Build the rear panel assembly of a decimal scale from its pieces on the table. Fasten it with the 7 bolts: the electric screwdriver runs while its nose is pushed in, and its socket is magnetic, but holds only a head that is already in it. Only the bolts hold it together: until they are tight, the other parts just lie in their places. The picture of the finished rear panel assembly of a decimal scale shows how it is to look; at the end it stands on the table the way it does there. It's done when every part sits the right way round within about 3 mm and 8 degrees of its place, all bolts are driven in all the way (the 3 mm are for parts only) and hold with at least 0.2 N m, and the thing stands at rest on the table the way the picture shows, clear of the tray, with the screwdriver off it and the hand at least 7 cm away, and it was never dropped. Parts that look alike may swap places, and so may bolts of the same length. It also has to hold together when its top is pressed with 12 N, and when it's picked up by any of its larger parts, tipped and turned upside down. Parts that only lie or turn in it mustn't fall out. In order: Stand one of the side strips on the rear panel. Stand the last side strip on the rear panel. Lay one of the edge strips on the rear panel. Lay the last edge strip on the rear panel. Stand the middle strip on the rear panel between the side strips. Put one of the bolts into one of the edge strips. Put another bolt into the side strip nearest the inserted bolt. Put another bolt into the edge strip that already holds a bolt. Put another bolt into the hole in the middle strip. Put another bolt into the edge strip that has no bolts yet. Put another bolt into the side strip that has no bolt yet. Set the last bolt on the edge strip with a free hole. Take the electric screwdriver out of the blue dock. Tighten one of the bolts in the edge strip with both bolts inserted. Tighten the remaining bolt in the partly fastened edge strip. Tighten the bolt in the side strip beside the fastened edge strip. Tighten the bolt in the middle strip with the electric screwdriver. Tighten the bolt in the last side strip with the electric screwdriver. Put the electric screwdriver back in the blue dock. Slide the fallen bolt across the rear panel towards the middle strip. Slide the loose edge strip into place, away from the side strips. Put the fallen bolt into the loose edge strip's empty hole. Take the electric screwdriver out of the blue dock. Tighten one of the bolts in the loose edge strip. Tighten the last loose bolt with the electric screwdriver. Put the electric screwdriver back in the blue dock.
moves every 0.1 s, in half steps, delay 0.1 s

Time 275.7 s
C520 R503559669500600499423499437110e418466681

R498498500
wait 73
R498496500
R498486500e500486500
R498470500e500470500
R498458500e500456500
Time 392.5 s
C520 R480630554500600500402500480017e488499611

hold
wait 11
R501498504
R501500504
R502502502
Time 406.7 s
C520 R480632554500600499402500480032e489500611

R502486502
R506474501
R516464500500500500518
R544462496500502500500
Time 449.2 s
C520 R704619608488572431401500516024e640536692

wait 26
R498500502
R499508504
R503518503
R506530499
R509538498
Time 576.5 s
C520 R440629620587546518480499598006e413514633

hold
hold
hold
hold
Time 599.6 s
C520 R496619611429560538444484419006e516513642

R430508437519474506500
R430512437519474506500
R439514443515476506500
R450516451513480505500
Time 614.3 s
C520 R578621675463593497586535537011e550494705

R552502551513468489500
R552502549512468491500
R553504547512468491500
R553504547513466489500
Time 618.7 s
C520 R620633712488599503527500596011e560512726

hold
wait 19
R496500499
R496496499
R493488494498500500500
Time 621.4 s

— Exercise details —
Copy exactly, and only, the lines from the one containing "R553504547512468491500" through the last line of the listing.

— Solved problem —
R553504547512468491500
R553504547513466489500
Time 618.7 s
C520 R620633712488599503527500596011e560512726

hold
wait 19
R496500499
R496496499
R493488494498500500500
Time 621.4 s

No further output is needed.